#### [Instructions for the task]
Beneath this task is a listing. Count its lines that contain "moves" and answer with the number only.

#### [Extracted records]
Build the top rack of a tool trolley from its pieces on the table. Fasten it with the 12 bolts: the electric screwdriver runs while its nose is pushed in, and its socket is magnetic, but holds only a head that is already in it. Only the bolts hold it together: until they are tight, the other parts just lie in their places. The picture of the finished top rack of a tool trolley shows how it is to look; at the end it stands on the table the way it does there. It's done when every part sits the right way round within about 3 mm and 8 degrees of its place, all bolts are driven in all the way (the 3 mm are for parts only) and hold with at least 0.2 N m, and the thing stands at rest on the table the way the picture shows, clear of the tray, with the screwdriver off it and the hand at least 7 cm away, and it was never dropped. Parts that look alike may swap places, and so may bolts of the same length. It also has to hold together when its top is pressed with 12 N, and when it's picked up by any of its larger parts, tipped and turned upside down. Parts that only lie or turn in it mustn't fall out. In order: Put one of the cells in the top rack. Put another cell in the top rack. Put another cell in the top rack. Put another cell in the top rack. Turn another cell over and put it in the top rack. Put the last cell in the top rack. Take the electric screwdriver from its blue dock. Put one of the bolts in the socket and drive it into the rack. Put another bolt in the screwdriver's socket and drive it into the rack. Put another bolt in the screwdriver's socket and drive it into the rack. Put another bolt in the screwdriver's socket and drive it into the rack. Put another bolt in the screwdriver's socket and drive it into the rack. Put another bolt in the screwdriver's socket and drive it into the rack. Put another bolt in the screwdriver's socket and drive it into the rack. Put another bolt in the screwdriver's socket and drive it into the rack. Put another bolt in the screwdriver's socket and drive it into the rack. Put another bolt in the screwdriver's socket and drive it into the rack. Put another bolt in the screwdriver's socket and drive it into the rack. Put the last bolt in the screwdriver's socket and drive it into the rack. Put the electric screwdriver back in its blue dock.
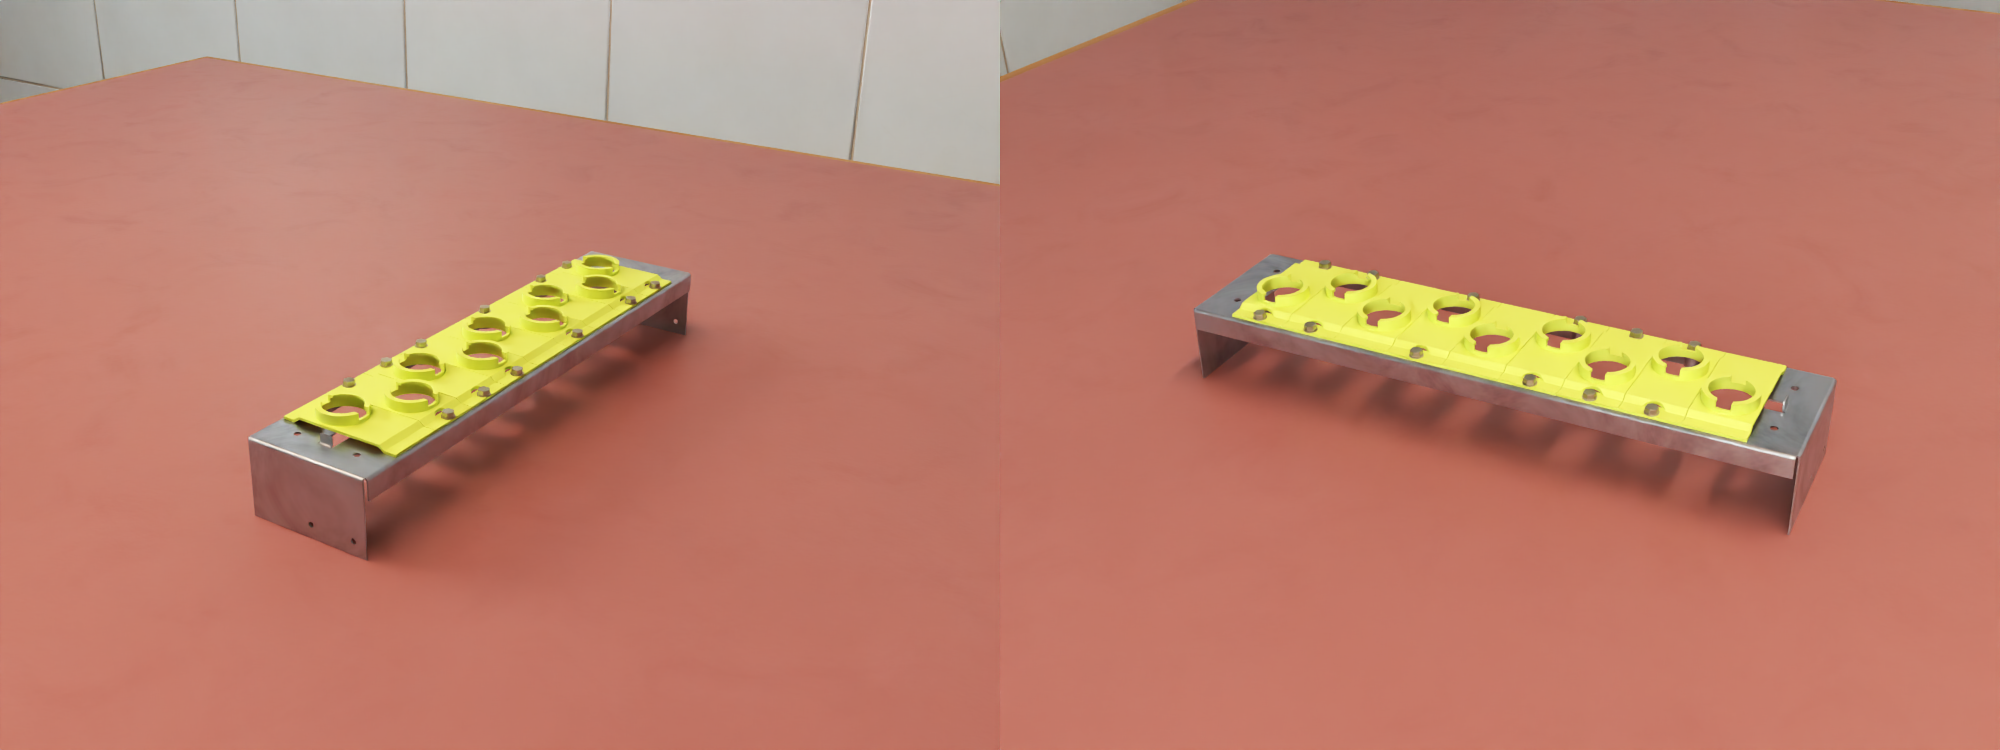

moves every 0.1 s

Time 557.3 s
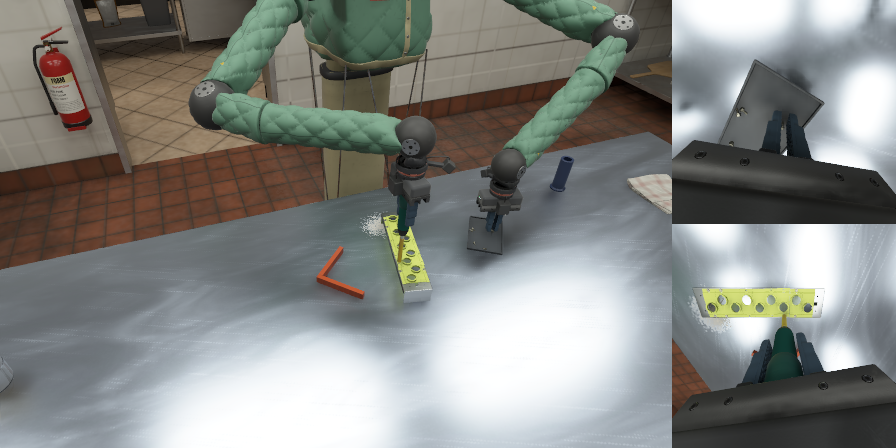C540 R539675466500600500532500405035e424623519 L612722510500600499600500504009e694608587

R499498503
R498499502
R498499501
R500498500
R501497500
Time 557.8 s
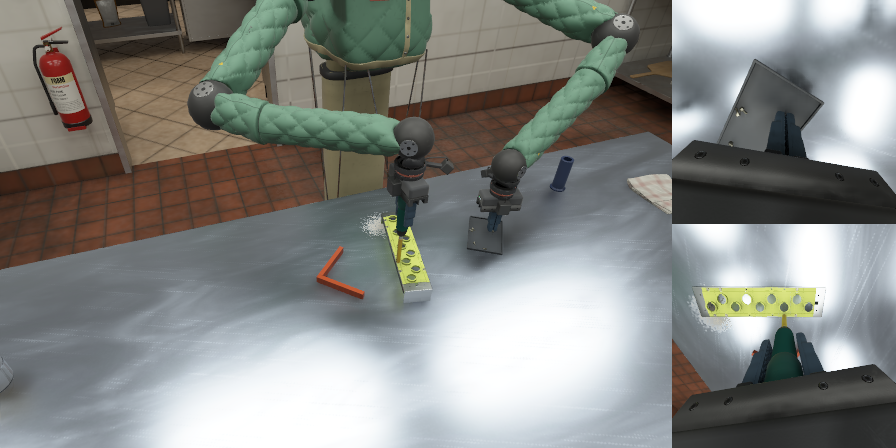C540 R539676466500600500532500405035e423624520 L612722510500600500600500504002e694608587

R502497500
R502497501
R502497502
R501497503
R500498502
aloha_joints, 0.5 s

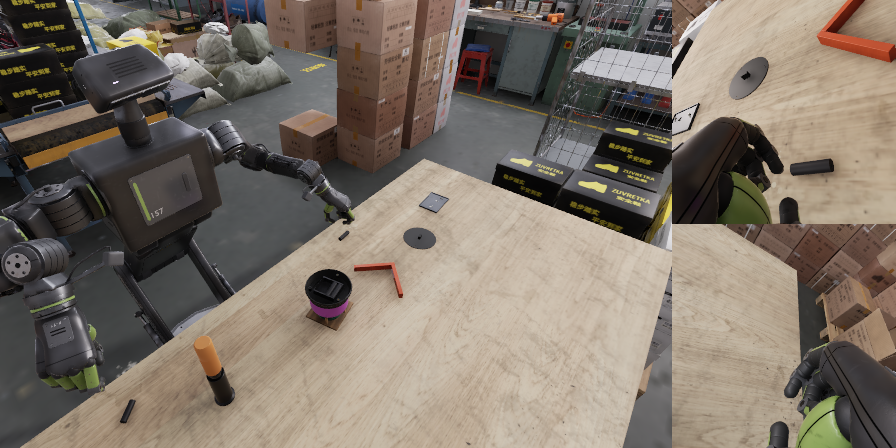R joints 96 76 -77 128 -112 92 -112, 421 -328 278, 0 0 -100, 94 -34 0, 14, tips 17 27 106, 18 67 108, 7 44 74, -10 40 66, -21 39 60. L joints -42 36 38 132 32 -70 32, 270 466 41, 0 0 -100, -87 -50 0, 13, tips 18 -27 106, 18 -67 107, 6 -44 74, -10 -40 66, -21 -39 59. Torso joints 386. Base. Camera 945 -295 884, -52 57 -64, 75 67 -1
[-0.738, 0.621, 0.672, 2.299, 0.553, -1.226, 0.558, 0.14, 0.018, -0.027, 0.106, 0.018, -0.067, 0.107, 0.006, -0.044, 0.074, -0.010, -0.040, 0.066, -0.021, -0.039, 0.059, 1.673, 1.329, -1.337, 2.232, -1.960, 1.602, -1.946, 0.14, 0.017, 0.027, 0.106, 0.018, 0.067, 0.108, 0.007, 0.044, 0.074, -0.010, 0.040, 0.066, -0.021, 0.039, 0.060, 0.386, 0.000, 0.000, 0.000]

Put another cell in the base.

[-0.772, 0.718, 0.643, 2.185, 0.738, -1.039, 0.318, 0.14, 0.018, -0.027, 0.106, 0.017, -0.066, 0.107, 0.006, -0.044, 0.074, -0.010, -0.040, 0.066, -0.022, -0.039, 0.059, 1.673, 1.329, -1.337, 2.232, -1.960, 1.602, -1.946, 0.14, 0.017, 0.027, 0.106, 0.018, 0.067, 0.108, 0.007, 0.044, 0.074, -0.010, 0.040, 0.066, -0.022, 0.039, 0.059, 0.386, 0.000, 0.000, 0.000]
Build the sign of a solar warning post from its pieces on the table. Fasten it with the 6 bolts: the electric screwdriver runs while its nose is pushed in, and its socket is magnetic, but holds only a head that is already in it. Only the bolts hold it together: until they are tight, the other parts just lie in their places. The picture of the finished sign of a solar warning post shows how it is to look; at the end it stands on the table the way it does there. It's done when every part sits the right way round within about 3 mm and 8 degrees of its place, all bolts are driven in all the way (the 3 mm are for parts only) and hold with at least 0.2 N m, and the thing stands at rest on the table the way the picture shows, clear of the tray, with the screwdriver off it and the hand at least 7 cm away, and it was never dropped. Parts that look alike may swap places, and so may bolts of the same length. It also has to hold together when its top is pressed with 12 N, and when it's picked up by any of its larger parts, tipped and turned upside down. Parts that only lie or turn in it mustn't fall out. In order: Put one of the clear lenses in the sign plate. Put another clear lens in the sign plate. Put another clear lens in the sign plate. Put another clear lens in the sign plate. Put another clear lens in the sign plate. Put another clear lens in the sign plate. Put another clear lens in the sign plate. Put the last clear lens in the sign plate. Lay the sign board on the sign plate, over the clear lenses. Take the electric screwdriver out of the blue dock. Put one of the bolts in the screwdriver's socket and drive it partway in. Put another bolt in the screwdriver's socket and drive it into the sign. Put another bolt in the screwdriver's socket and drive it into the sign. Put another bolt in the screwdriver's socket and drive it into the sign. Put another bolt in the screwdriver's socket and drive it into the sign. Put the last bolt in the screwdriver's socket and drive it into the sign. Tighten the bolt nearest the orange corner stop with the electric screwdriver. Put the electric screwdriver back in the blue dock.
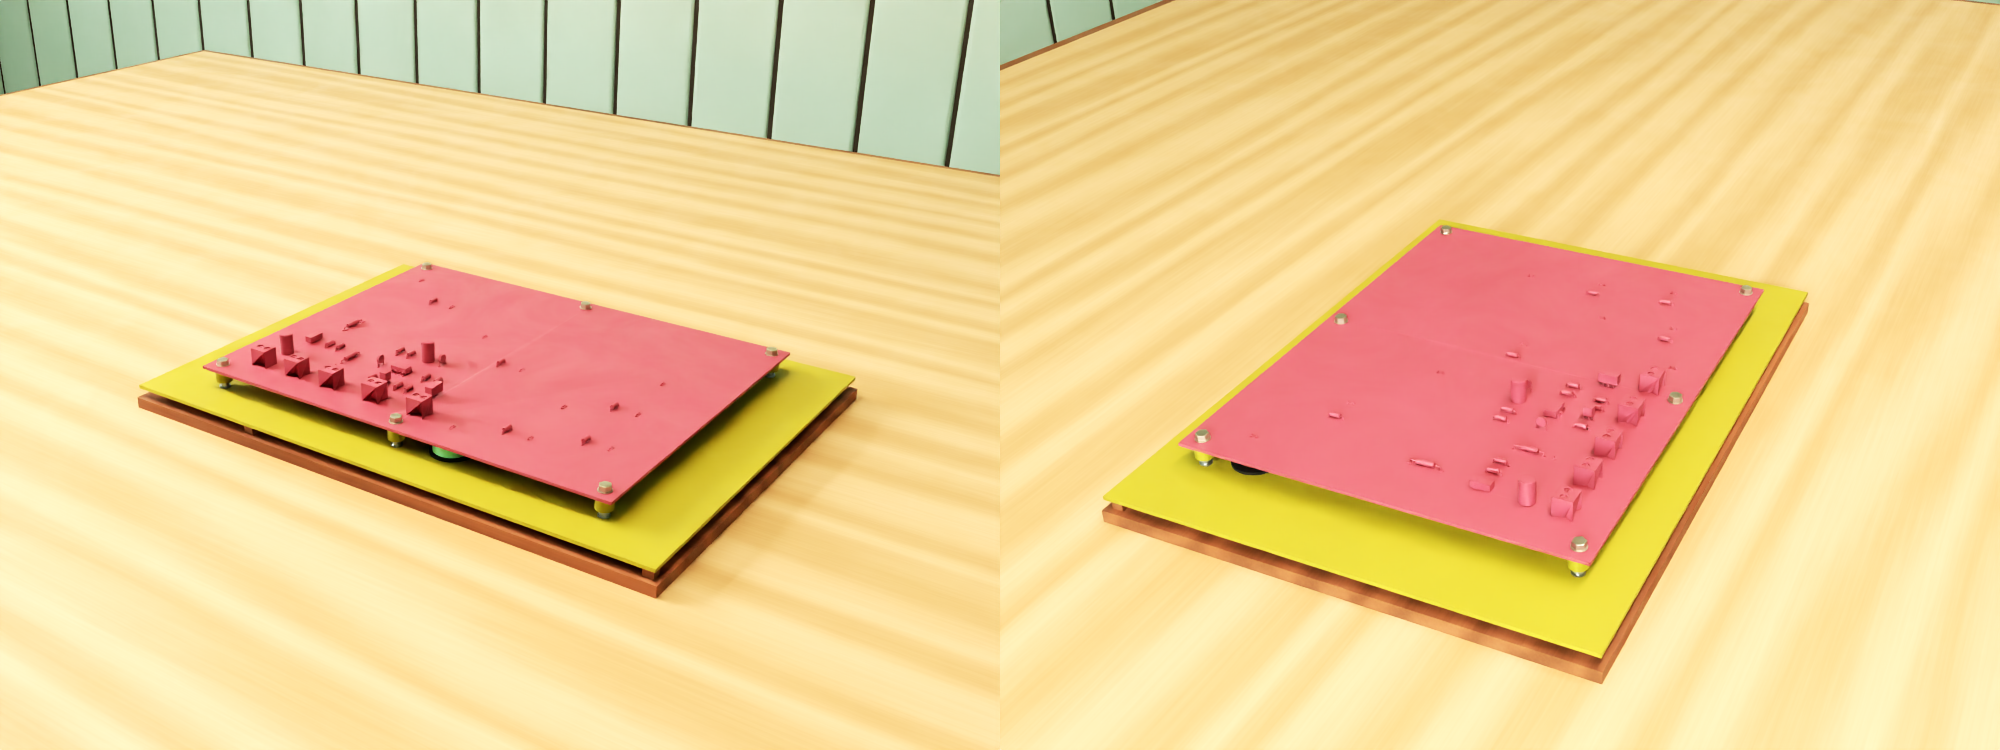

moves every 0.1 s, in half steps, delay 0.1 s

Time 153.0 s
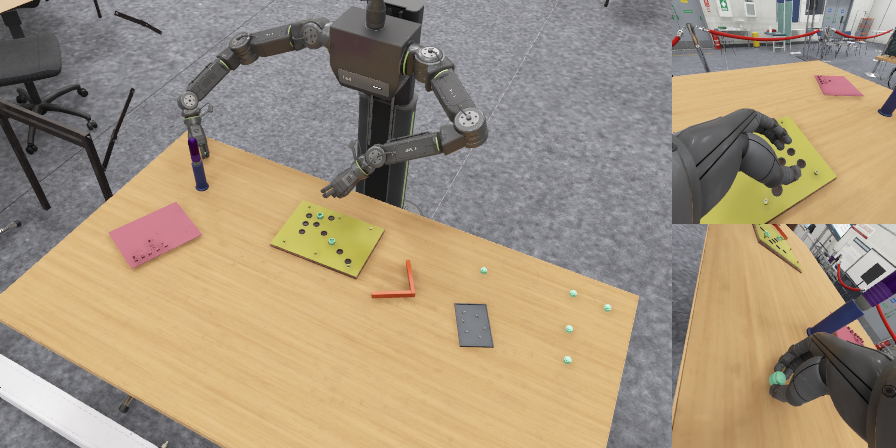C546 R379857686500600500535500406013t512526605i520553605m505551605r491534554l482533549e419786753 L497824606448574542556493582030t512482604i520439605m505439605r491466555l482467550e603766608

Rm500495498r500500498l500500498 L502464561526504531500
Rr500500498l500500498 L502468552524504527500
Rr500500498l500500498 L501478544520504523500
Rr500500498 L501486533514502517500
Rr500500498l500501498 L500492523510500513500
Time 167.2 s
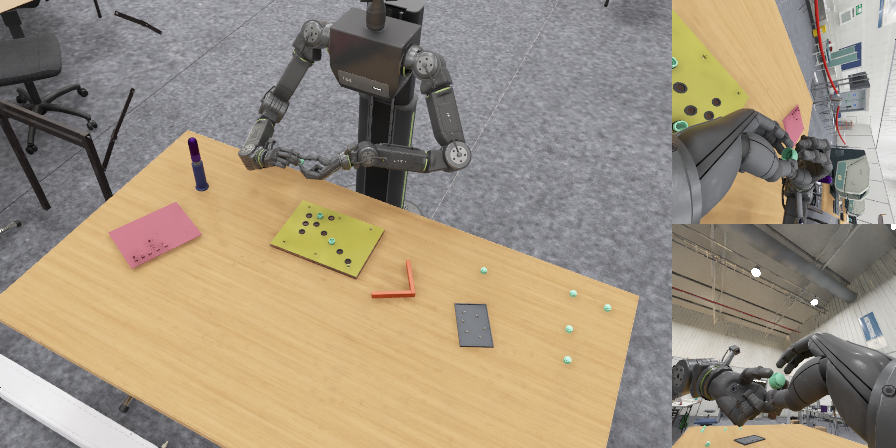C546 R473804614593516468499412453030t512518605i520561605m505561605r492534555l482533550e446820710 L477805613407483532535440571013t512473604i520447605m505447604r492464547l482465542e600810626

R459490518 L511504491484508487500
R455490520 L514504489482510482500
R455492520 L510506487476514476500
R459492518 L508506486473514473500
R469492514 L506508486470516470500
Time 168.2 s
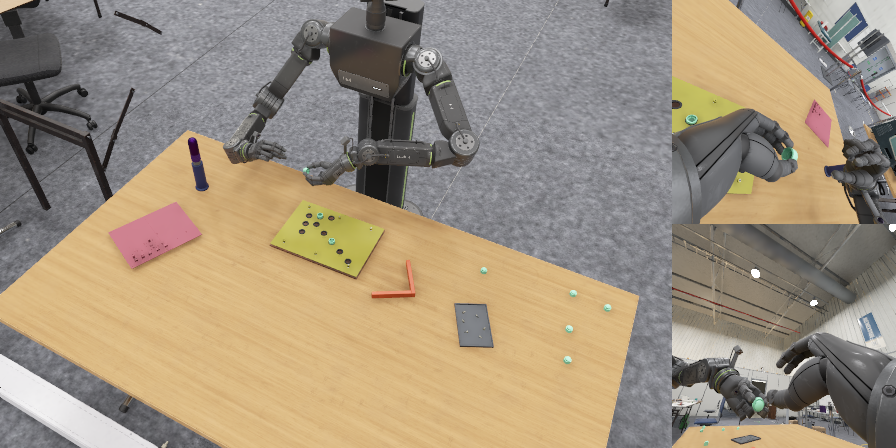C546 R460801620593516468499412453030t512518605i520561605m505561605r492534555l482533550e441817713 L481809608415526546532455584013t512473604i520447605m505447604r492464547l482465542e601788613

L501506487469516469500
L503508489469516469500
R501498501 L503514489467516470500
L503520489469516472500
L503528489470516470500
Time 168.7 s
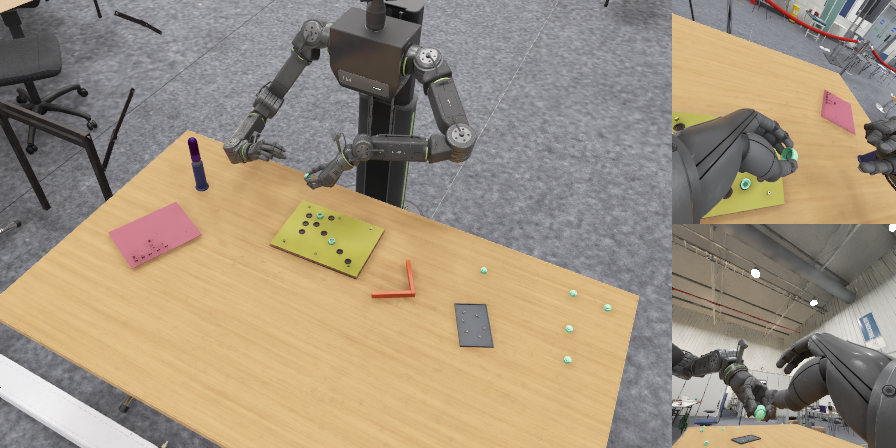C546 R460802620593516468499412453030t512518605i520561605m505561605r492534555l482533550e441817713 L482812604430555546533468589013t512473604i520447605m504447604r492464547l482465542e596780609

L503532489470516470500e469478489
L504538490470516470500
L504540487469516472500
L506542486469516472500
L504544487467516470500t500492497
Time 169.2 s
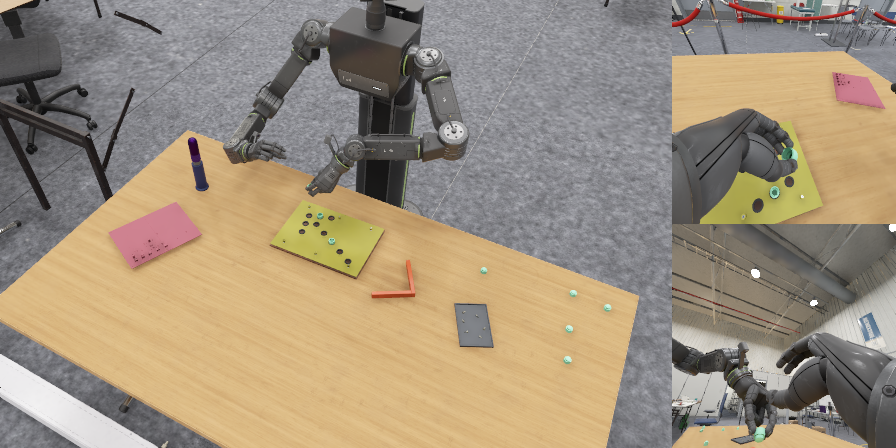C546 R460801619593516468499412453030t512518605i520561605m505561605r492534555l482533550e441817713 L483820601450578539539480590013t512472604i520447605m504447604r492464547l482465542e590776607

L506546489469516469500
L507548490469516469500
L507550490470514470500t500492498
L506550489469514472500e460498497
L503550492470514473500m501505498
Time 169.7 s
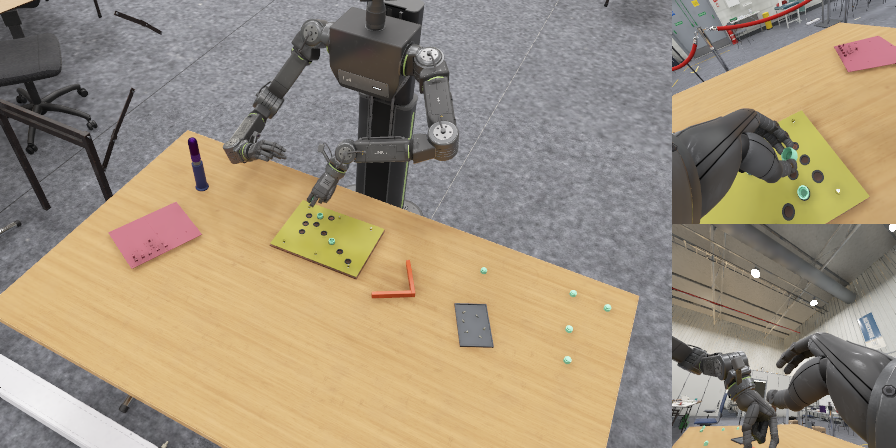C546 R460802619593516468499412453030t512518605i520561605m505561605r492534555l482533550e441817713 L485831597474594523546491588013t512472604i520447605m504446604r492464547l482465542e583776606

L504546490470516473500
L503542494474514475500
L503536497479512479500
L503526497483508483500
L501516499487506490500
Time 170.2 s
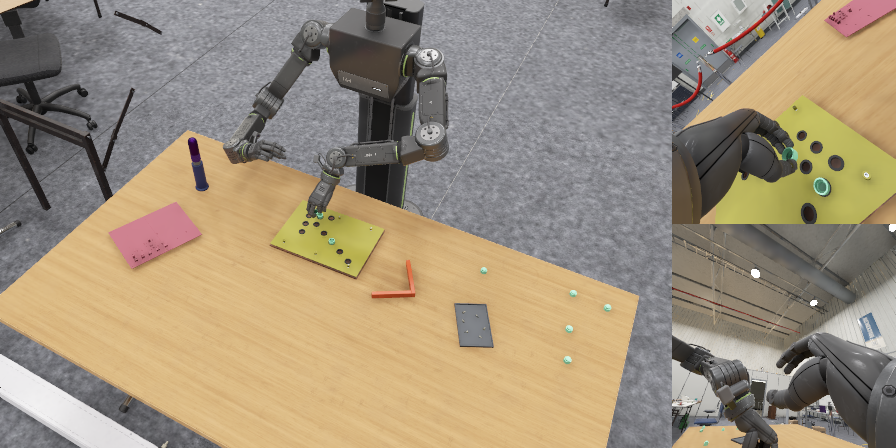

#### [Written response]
2